Trovare il nome per il nostro B&B non è stata un’impresa facile.

L’intento era quello di dedicarlo ai miei genitori grazie ai quali è stato possibile realizzare questo sogno…poi una sera prima di addormentarmi ho chiesto consiglio al cielo e dal cielo la mattina seguente mi è arrivato questo nome…

Il Pino, così chiamavano il mio papino, Giuseppe Vanini, montanaro nato e cresciuto tra le montagne del Devero, un uomo di poche parole, ma di tanti fatti. Sono stati i suoi immensi sacrifici a permetterci di condurre una vita agiata, lui che era cresciuto nella povertà si è dedicato anima e corpo al lavoro e ora grazie a lui abbiamo la possibilità di trasformare la nostra casetta in un B&B per accogliere tutti i turisti che amano le montagne, che desiderano vivere a contatto con la nautra in mezzo alla quiete nella semplicità più assoluta. E assieme al mio papà voglio ricordare mamma Pia sempre allegra e sorridente, sempre pronta a lavorare e fare fatica, ad aiutare il papi e tutti noi.
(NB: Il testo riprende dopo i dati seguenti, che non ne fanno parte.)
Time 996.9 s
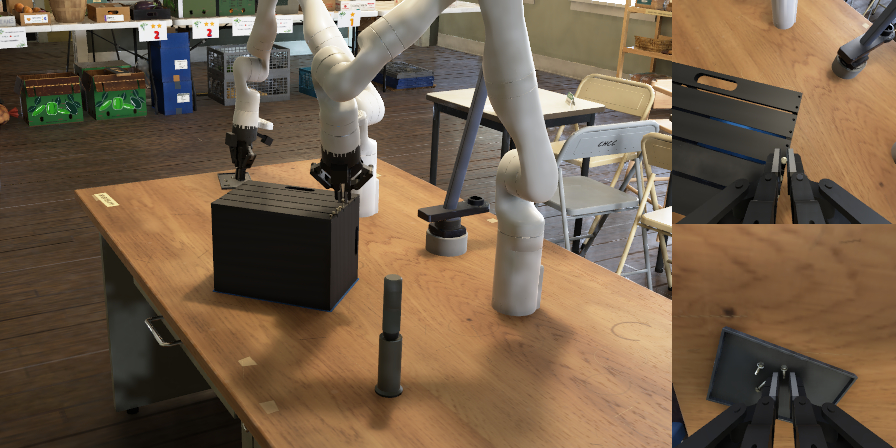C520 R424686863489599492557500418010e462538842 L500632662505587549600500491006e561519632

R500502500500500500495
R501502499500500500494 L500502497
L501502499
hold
Me la voglio ricordare mentre felice raccoglieva la legna e i mirtilli, mentre andava a pescare con il Roby o quando assieme all’imbrunire si faceva il giro della piana…

Ecco è grazie a loro che nasce il “B&B Il PINO” e vicino alla casa pianteremo il Pino del Devero, un pino in mezzo a tanti larici.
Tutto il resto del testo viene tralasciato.